September 12, 2012
TALLAHASSEE, Fla. — Growing up in Decatur, Ga., Florida A&M University (FAMU) School of Business and Industry student Troy Harris II never knew what he wanted to be. He was not interested in being a doctor, lawyer, engineer or anything else his mom suggested. It was while watching the Mel Gibson movie, “What Women Want” in 2000, that Harris became impressed by the advertising industry and the platform for collaborative creativity that it provides.
This past summer, Harris’ natural talent and passion for the field came full circle when he was named the Multicultural Advertising Internship Program (MAIP) Clarence Leroy Holte Intern of the Year. MAIP, which appointed more than 100 minority interns to various advertising agencies, assigned Harris to the global advertising company, Draftfcb.
Harris beat out students from New York University, Howard, Savannah State, Oklahoma, Loyola, University of Chicago and other colleges around the country ranging from traditional universities to art institutions and historically black colleges and universities to be named Intern of the Year.
“It was quite the shock,” said a humbled Harris. “It was great to take my abilities into a new arena and spin it to work for me.”
During the internship, Harris worked in the Account Management Department where he merged the relationship between clients and his co-workers in the Creative Department.
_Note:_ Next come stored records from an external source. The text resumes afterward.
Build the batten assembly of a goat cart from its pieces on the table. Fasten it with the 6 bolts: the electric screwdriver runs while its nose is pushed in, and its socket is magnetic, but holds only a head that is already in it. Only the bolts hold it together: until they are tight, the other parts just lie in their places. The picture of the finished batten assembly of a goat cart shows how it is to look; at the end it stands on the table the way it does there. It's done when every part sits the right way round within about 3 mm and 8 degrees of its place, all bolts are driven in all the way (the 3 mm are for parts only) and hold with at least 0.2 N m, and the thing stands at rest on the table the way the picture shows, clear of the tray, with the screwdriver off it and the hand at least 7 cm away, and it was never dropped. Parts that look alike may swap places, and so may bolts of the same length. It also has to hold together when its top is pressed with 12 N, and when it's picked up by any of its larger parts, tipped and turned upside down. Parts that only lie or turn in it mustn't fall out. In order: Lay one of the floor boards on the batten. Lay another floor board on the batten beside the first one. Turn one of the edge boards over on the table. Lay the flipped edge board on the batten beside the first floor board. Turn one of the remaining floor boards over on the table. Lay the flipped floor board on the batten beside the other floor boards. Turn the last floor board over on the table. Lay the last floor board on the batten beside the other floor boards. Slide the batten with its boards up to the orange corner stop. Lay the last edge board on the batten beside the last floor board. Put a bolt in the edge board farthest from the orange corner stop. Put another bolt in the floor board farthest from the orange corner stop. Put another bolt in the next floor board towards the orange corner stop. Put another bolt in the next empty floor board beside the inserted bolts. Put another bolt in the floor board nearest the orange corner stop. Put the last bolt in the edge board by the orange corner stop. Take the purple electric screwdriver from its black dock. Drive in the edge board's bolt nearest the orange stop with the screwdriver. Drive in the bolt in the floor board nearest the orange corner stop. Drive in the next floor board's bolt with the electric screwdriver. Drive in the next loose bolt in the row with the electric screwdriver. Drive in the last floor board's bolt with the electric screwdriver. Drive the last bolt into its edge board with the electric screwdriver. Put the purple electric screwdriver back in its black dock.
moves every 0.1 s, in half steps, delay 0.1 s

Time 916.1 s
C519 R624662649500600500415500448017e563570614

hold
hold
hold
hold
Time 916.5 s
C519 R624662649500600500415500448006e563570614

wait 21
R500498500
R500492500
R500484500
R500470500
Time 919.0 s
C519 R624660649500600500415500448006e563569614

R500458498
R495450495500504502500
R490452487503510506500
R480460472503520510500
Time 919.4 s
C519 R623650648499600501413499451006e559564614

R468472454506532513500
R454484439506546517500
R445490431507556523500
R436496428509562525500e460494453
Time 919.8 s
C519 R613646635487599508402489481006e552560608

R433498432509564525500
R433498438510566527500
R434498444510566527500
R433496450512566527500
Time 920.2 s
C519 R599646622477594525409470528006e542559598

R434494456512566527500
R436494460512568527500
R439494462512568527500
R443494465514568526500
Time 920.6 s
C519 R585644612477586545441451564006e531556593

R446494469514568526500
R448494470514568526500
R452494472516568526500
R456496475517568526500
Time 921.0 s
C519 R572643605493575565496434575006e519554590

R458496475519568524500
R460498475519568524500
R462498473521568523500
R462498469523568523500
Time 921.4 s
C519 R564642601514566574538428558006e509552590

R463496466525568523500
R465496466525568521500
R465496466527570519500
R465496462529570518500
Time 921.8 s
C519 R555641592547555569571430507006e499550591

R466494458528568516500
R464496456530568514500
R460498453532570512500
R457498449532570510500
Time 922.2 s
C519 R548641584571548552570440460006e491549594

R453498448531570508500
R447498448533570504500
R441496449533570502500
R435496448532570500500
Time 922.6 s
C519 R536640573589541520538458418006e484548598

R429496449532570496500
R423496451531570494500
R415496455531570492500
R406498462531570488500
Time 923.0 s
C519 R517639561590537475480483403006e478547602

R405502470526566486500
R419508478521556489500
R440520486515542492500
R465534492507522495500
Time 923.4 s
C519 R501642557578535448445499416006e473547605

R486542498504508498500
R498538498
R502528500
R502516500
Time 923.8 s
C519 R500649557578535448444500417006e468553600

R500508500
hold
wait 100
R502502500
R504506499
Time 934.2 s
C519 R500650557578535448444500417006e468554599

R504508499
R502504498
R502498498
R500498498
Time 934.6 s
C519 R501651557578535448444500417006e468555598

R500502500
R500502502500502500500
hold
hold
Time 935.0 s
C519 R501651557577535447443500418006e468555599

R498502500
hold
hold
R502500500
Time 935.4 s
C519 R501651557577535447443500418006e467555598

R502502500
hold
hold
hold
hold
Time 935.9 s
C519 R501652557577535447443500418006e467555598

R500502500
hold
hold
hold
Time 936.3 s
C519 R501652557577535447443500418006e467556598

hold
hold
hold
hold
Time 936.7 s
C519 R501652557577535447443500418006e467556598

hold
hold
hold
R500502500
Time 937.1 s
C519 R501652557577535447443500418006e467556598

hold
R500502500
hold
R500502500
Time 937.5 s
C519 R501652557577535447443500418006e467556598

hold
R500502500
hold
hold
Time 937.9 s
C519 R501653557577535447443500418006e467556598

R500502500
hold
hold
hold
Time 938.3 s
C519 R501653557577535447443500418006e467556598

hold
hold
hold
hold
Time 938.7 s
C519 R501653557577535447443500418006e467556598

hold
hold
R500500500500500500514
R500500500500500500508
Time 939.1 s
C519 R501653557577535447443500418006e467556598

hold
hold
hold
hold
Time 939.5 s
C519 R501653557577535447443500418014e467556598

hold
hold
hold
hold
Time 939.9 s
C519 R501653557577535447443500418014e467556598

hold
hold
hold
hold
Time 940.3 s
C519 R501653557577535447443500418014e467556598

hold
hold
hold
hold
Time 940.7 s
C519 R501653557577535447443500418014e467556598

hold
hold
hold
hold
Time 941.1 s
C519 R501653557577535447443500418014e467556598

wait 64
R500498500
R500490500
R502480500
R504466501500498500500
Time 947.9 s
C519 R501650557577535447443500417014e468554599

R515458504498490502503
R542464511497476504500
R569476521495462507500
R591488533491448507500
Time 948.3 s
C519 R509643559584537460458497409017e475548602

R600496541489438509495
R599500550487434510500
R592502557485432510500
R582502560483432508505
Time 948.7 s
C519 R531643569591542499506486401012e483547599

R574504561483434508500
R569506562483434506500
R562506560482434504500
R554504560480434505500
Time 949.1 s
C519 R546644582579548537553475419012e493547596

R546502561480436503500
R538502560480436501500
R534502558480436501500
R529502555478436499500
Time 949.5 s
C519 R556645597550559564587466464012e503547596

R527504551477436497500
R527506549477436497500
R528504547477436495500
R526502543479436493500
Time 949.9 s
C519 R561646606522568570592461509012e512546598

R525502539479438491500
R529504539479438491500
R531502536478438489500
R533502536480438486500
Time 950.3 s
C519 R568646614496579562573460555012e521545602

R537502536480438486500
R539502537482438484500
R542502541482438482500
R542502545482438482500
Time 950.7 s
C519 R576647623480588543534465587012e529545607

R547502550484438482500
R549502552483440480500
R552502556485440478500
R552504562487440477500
Harris worked with MilkPEP, implementing social media sweepstakes and promotions for the familiar Got Milk? campaign, as well as working to re-brand chocolate milk.
Harris, whose concentration is marketing, said his position as the student body vice president during the 2011-2012 school year really introduced him into a management role from a creative standpoint, and it allowed him to gain a level of confidence and excel.
Along with serving as vice president, Harris is a member of Alpha Kappa Psi Professional Business Fraternity, Inc. and Alpha Phi Alpha Fraternity, Inc. He also served as a student senator his freshmen and sophomore years and junior class president. He is scheduled to graduate this fall.
“There is nothing like going to an HBCU for a young black college student,” he said. “It works wonders for our cultural development. Being the largest HBCU in the nation, FAMU teaches you a lot. It combines the HBCU family feeling with an environment of a lot of people. Perhaps most importantly, FAMU has shown me that there is always something for everyone, regardless of your background.”